Violation Mode : Shutdown
Aging Time : 0 mins
Aging Type : Absolute
SecureStatic Address Aging : Disabled
Maximum MAC Addresses : 1
Total MAC Addresses : 0
Configured MAC Addresses : 0
Sticky MAC Addresses : 0
Last Source Address:Vlan : 0000.0000.0000:0
Security Violation Count : 0 <- OK LET ROCK!
Rack1Sw1#conf te
Enter configuration commands, one per line. End with CNTL/Z.
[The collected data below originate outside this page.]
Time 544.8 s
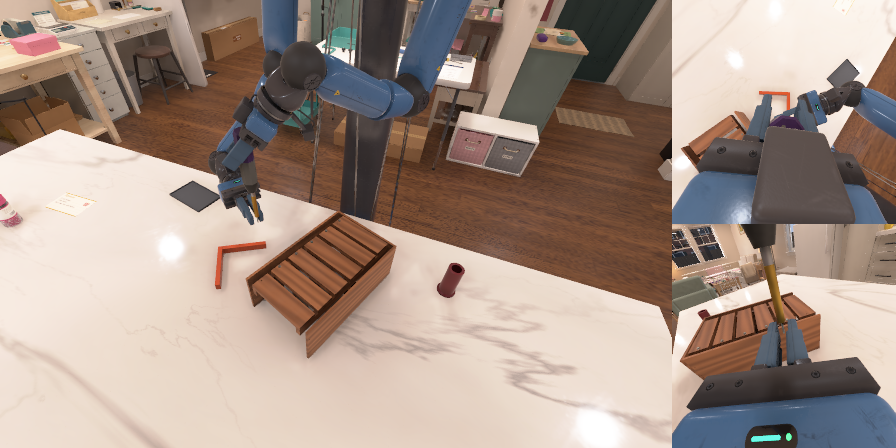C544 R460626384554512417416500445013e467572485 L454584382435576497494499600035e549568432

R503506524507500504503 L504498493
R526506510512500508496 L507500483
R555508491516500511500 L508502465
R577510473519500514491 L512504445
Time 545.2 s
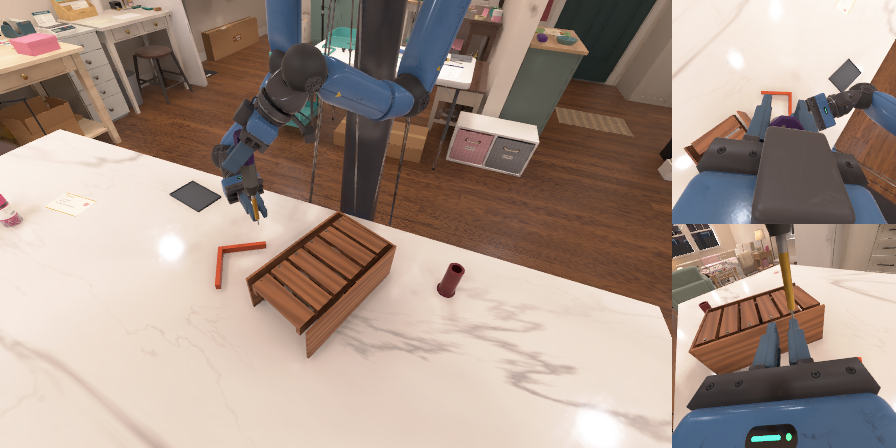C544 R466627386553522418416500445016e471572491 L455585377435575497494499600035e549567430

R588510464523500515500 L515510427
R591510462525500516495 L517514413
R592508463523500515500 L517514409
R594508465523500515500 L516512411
Rack1Sw1(config)#interface f0/2
Rack1Sw1(config-if)#switchport port-security
Rack1Sw1(config-if)#
Rack1Sw1(config-if)#do show port-security interface fastEthernet 0/2
Port Security : Enabled
Port Status : Secure-up <<-- The Security guy is at the door
Violation Mode : Shutdown <<-- Ok Everthing is going to be
put in err-disable if I go above the MAX MAC ADD
Aging Time : 0 mins
Aging Type : Absolute
SecureStatic Address Aging : Disabled
Maximum MAC Addresses : 1 <-- Just One person in the PUB is allowed
Total MAC Addresses : 1 <-- I guess that this value could be just
to let you know that could be lowered or raised..
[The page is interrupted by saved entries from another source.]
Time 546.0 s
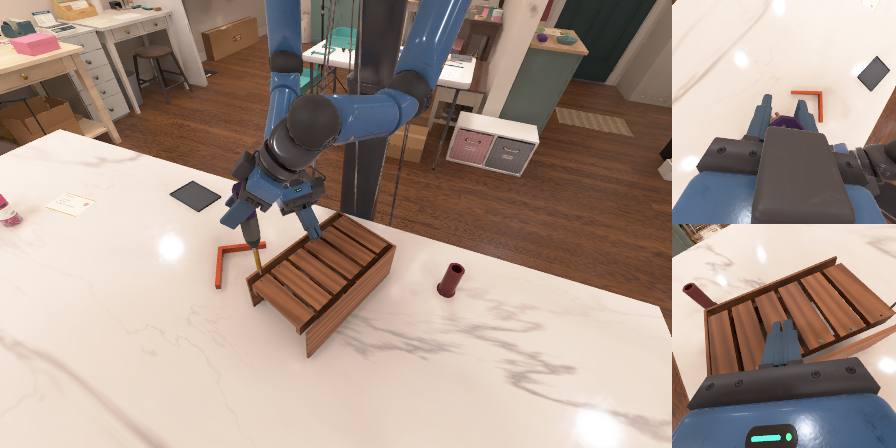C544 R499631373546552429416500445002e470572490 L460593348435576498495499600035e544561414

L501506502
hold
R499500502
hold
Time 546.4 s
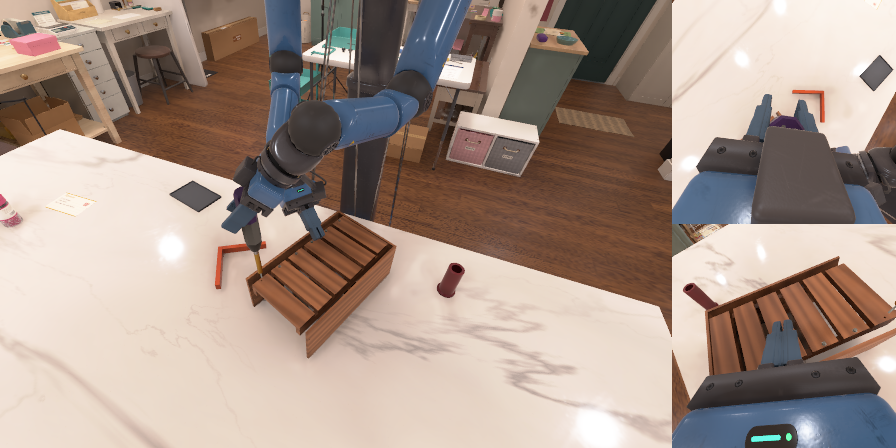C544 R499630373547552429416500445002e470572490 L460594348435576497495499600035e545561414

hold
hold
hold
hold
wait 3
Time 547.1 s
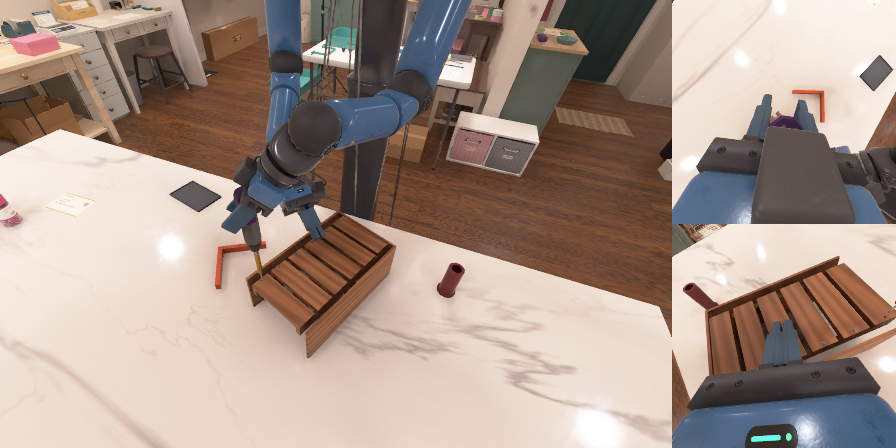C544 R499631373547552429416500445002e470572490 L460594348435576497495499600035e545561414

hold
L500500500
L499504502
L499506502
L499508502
Configured MAC Addresses : 0
Sticky MAC Addresses : 0
Last Source Address:Vlan : 000e.8473.7280:2 <<--- The MAC and the
learned is there any way to look at the Macs and Vlans learned I mean
the port-secure list??..
Security Violation Count : 0
Rack1Sw1(config-if)#switchport port-security mac-address sticky
Rack1Sw1(config-if)#do show port-security interface fastEthernet 0/2
Port Security : Enabled
Port Status : Secure-up
Violation Mode : Shutdown
Aging Time : 0 mins
Aging Type : Absolute
SecureStatic Address Aging : Disabled
Maximum MAC Addresses : 1
Total MAC Addresses : 1
Configured MAC Addresses : 0
Sticky MAC Addresses : 1 <<-- and in the running must be the
configuration of the mac learned so the switch does not loose this
information..
Last Source Address:Vlan : 000e.8473.7280:2
Security Violation Count : 0
<< -- YEP look here
interface FastEthernet0/2
switchport access vlan 2
switchport mode access
switchport port-security
switchport port-security mac-address sticky
switchport port-security mac-address sticky 000e.8473.7280
spanning-tree portfast
But why of this?
Rack1Sw1(config)#$tic 3333.3333.3333 vlan 2 interface fastEthernet
0/2
Cannot add static address on Fa0/2 because port security is enabled
I thought that because the maximum number of mac configured, but I think
that this is not true why I can not simulate another device in the port??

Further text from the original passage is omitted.